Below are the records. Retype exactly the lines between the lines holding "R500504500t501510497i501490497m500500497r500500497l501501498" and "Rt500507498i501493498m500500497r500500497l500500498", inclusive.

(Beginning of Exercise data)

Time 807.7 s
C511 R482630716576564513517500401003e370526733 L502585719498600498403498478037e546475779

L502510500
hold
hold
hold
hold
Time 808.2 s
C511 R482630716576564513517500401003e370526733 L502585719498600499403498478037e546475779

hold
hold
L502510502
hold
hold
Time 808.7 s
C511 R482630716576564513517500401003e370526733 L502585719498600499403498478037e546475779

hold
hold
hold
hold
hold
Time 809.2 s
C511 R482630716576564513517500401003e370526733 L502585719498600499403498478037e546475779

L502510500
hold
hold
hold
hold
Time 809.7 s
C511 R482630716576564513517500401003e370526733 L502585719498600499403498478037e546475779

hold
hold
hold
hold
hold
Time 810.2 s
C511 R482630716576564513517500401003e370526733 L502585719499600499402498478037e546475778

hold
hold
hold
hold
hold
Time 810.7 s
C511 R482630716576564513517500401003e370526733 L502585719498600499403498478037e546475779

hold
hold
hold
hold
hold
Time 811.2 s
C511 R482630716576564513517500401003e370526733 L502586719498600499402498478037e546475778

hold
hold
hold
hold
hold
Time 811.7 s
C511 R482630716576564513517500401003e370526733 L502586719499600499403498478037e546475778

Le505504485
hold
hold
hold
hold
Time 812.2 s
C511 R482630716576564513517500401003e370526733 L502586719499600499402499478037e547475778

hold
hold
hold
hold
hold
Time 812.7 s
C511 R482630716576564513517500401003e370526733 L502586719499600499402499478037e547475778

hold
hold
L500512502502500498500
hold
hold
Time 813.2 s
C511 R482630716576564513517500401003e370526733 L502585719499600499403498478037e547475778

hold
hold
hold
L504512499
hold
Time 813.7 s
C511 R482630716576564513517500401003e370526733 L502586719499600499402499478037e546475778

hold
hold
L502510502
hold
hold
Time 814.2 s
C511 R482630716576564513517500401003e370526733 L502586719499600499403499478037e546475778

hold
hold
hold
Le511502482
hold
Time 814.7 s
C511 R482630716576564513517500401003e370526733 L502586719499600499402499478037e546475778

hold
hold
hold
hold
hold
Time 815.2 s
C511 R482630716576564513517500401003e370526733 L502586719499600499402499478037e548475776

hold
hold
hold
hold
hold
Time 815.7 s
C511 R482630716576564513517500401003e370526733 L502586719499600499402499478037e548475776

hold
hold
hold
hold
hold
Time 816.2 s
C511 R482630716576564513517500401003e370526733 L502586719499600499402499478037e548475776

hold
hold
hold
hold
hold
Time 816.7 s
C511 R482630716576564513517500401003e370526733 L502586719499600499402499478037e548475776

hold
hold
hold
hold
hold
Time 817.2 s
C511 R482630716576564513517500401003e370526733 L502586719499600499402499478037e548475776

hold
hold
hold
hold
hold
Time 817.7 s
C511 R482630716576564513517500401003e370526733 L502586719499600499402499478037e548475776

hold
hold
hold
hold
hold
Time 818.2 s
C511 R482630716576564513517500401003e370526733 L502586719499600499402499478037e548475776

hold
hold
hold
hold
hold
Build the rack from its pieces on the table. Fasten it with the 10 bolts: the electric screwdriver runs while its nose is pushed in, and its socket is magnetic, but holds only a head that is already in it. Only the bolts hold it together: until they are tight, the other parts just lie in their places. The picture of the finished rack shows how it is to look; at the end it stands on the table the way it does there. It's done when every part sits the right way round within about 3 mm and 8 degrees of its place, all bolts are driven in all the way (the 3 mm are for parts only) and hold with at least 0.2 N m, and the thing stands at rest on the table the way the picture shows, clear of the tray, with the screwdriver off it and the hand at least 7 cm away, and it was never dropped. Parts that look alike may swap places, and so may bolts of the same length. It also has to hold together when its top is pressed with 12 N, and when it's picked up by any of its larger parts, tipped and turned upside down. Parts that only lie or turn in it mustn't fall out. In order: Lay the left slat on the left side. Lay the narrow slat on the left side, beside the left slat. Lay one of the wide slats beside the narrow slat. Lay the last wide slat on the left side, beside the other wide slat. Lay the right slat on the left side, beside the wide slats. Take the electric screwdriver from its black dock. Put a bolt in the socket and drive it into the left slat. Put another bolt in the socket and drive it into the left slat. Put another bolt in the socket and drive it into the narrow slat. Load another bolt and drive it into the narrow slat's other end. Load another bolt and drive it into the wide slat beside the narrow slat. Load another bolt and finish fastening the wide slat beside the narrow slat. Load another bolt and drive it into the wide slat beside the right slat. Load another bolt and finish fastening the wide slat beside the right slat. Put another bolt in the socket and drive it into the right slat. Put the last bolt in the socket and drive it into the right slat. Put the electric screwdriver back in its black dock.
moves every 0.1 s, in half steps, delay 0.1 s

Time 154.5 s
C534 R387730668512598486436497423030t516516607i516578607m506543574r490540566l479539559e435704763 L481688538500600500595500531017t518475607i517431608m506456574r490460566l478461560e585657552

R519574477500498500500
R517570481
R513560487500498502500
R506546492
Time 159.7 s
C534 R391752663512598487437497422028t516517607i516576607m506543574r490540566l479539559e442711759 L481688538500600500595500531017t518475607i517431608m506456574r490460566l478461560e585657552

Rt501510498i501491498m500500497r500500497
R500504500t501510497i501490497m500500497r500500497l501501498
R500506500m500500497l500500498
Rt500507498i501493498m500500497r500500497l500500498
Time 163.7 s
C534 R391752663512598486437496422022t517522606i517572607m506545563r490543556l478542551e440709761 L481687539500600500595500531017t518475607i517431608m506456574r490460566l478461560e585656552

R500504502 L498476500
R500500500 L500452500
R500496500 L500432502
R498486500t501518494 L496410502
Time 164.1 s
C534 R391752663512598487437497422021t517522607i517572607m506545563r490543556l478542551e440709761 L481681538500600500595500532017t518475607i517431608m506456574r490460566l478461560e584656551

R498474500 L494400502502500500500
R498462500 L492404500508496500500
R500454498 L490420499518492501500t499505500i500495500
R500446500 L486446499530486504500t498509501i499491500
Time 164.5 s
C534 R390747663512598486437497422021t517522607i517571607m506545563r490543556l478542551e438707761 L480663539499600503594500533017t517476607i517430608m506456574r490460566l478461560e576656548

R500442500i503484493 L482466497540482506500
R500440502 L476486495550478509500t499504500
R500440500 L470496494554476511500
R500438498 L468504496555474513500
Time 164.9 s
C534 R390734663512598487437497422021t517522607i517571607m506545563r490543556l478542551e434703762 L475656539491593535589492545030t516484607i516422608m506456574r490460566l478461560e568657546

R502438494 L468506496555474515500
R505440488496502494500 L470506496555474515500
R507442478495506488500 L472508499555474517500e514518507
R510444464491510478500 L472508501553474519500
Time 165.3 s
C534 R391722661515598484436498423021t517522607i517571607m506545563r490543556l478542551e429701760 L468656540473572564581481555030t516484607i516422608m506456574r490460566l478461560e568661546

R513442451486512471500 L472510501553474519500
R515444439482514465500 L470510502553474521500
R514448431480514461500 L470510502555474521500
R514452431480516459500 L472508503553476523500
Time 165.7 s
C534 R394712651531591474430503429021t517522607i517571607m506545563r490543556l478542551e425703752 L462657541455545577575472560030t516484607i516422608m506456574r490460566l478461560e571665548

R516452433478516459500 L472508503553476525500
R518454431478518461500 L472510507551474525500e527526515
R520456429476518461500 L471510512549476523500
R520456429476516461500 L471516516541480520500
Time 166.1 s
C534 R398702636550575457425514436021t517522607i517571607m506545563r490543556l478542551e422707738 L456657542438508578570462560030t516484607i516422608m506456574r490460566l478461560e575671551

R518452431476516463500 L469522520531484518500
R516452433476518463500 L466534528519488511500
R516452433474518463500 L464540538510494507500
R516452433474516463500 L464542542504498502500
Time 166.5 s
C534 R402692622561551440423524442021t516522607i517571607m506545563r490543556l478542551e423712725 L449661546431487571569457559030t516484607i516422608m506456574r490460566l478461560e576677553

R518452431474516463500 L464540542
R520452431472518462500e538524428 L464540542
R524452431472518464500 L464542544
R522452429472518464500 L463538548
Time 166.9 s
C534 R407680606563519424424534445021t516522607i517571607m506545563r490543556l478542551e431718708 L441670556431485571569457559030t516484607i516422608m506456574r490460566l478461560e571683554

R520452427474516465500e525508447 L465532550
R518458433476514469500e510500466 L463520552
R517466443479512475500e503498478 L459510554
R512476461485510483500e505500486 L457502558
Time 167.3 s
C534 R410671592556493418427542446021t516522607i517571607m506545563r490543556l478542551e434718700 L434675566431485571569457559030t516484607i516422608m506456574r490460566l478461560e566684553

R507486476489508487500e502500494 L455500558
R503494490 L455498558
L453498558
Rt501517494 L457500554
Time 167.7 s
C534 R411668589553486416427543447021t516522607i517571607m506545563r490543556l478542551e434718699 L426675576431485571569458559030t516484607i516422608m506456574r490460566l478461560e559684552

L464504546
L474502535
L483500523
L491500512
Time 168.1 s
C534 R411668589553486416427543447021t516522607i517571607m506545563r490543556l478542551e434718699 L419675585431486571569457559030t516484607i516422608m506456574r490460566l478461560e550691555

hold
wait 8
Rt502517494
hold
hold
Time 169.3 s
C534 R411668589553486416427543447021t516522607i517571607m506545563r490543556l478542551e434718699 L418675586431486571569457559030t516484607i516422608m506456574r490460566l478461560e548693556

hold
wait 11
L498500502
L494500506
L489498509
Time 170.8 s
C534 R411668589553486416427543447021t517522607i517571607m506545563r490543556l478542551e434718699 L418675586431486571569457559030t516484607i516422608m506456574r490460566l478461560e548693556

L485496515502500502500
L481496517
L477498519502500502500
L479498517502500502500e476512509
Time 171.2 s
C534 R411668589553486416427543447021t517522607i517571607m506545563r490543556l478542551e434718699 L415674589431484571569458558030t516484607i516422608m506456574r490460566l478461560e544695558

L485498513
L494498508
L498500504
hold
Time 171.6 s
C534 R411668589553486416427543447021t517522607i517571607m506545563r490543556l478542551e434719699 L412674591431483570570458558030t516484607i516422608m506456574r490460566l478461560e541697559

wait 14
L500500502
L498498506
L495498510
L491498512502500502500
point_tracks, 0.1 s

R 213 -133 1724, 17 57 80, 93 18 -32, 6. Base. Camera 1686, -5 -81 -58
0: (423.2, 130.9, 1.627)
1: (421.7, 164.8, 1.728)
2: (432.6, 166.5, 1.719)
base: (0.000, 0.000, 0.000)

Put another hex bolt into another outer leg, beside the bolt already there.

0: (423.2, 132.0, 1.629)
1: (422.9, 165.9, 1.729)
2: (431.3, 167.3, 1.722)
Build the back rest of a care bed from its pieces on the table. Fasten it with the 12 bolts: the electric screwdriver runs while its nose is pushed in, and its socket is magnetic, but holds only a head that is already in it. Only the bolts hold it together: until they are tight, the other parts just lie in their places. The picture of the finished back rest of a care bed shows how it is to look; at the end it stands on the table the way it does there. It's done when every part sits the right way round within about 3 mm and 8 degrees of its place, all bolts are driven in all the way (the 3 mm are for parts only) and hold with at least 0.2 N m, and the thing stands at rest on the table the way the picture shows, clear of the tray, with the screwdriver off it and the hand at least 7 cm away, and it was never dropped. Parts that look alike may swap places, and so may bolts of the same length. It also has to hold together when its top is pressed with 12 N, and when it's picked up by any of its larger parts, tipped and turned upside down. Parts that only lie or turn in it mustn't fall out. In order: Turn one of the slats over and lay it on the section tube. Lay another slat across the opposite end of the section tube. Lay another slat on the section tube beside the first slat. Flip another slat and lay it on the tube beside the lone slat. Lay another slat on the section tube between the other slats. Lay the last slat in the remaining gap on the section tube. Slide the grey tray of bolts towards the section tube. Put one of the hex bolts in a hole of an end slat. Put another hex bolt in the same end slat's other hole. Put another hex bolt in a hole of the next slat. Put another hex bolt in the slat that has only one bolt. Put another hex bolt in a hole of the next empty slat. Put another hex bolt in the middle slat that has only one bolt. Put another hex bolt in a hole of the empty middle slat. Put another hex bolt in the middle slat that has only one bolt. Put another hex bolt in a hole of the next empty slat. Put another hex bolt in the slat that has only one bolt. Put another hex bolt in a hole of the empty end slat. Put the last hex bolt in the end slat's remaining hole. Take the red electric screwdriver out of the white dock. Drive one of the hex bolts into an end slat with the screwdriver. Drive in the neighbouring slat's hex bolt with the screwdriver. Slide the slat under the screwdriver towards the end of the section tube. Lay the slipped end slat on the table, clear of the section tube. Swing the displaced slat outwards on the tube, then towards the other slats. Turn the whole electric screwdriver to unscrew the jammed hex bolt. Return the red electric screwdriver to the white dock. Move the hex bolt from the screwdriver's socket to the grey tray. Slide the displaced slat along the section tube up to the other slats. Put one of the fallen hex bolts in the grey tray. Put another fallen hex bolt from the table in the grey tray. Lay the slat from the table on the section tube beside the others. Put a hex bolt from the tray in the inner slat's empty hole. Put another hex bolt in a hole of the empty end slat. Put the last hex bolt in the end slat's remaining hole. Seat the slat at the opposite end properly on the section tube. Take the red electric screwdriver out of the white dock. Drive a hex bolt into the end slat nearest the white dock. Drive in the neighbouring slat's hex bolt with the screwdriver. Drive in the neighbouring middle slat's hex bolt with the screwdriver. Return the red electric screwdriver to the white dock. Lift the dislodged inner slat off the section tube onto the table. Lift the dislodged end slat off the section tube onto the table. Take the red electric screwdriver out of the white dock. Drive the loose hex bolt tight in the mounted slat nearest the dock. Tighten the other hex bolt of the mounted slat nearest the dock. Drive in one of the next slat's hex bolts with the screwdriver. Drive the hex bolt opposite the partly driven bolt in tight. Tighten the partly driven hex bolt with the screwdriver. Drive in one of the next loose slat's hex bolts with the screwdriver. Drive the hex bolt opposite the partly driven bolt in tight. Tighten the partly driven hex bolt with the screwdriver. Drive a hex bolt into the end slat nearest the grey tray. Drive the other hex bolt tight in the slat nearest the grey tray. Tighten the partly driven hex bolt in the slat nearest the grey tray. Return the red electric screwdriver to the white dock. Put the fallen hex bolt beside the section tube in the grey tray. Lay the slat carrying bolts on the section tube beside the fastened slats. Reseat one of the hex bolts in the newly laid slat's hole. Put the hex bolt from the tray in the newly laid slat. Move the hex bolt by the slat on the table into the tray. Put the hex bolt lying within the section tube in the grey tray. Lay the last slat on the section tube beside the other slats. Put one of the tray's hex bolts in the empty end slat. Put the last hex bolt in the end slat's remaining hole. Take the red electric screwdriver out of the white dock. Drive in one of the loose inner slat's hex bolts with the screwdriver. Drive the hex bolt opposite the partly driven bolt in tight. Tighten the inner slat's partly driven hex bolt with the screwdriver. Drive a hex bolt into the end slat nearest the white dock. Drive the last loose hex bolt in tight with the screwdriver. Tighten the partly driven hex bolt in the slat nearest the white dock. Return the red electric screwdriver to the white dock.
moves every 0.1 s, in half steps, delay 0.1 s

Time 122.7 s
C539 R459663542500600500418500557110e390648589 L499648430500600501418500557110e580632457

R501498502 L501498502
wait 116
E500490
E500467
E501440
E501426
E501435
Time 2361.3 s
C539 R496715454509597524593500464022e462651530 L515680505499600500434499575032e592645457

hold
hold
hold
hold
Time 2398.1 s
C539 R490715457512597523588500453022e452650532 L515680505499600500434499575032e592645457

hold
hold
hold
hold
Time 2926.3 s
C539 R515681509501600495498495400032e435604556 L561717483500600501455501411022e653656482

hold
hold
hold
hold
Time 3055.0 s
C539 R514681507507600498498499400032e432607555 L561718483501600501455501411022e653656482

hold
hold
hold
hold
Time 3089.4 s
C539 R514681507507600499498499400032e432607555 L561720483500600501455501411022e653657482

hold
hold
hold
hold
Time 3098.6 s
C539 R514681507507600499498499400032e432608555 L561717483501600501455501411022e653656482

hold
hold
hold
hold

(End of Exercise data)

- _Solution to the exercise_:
R500504500t501510497i501490497m500500497r500500497l501501498
R500506500m500500497l500500498
Rt500507498i501493498m500500497r500500497l500500498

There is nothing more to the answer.